Question

A) Fully factorise x² + 11x + 18

b) Use your answer to part a) to solve
x² + 11x + 18 = 0

Answer 1

To fully factorize the quadratic expression x² + 11x + 18, we can factorize it as (x + 2)(x + 9). To solve the equation x² + 11x + 18 = 0, we can set it equal to zero and use the factored form, which gives x = -2 and x = -9.

Step-by-step explanation:

To fully factorize the quadratic expression x² + 11x + 18, we need to find two numbers whose sum is 11 and product is 18. The numbers are 2 and 9, since 2 + 9 = 11 and 2 * 9 = 18. Therefore, we can factorize the expression as (x + 2)(x + 9).

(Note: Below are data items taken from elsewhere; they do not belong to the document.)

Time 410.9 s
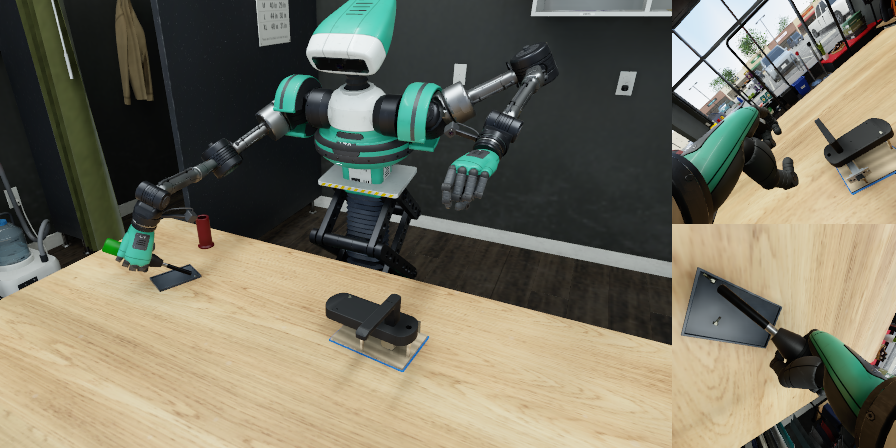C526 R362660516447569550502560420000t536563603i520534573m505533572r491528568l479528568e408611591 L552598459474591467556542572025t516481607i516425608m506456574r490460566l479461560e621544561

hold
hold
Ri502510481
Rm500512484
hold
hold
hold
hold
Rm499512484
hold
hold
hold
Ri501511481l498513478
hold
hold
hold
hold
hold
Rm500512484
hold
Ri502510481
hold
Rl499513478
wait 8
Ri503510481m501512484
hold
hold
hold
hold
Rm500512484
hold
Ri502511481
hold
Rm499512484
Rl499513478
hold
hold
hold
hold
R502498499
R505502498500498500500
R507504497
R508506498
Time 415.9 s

To solve the equation x² + 11x + 18 = 0, we can set it equal to zero and use the factored form from part a). So, (x + 2)(x + 9) = 0. Then, we can set each factor equal to zero and solve for x. So, x + 2 = 0 and x + 9 = 0. Solving these equations gives x = -2 and x = -9.

Answer 2

a) To fully factorize the quadratic expression x² + 11x + 18, we need to find two numbers that multiply to the constant term (18) and add up to the coefficient of the linear term (11x). These two numbers are 2 and 9 because 2 * 9 = 18 and 2 + 9 = 11.

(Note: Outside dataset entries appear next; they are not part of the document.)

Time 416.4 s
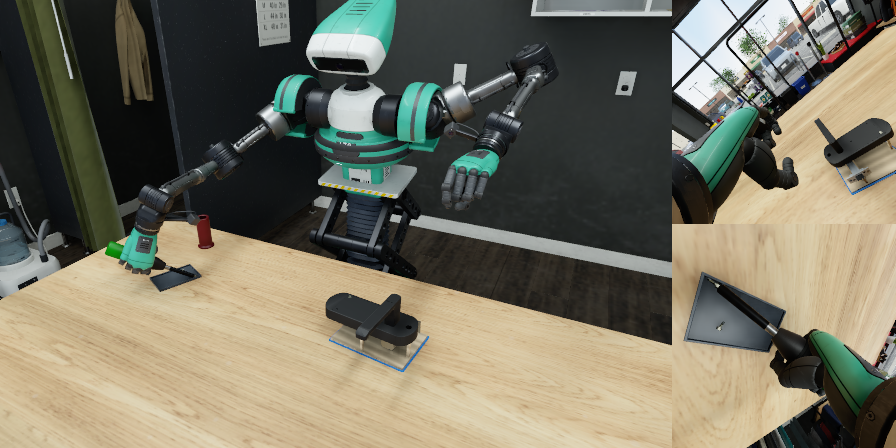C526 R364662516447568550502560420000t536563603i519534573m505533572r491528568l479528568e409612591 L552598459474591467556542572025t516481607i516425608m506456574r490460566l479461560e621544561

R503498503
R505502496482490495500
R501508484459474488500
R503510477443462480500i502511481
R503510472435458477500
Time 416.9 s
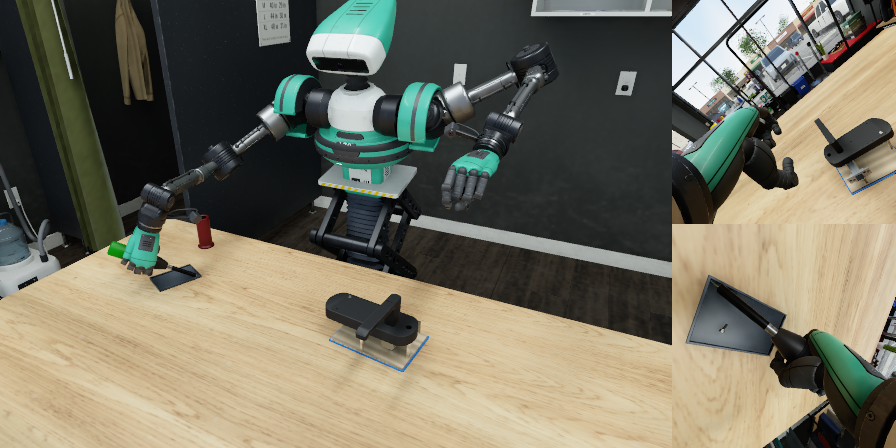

Now, we can rewrite the quadratic expression as a product of two binomials:

x² + 11x + 18 = (x + 2)(x + 9)

b) To solve the equation x² + 11x + 18 = 0 using the factorization from part a), set each factor equal to zero:

x + 2 = 0 or x + 9 = 0

Solve for x in each equation:

For x + 2 = 0:

x + 2 = 0

x = -2

For x + 9 = 0:

x + 9 = 0

x = -9

So, the solutions to the equation x² + 11x + 18 = 0 are x = -2 and x = -9.